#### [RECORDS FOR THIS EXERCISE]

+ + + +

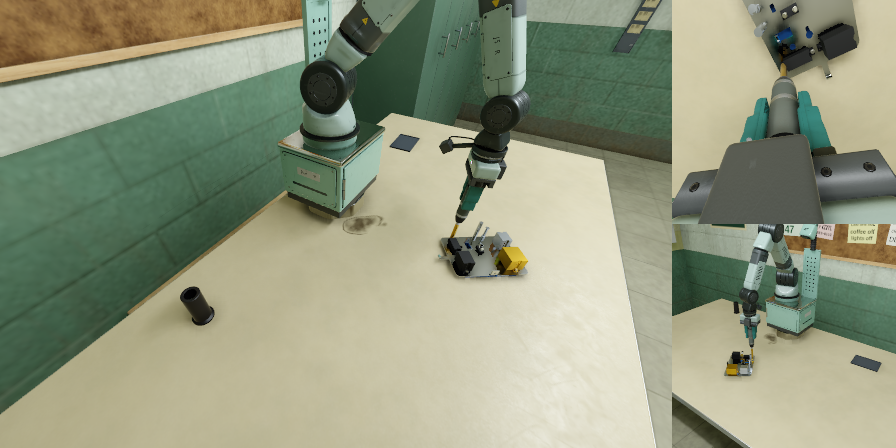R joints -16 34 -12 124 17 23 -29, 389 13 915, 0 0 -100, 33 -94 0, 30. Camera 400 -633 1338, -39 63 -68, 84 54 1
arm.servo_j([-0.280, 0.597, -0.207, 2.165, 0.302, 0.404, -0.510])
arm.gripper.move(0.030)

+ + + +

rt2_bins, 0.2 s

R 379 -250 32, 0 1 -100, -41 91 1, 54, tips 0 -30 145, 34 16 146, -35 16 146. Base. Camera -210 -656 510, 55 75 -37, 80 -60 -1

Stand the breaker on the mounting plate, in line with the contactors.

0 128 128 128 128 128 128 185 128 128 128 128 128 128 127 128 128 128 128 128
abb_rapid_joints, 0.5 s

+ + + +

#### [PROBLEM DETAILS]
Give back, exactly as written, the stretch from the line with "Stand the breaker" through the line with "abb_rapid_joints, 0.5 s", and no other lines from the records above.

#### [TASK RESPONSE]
Stand the breaker on the mounting plate, in line with the contactors.

0 128 128 128 128 128 128 185 128 128 128 128 128 128 127 128 128 128 128 128
abb_rapid_joints, 0.5 s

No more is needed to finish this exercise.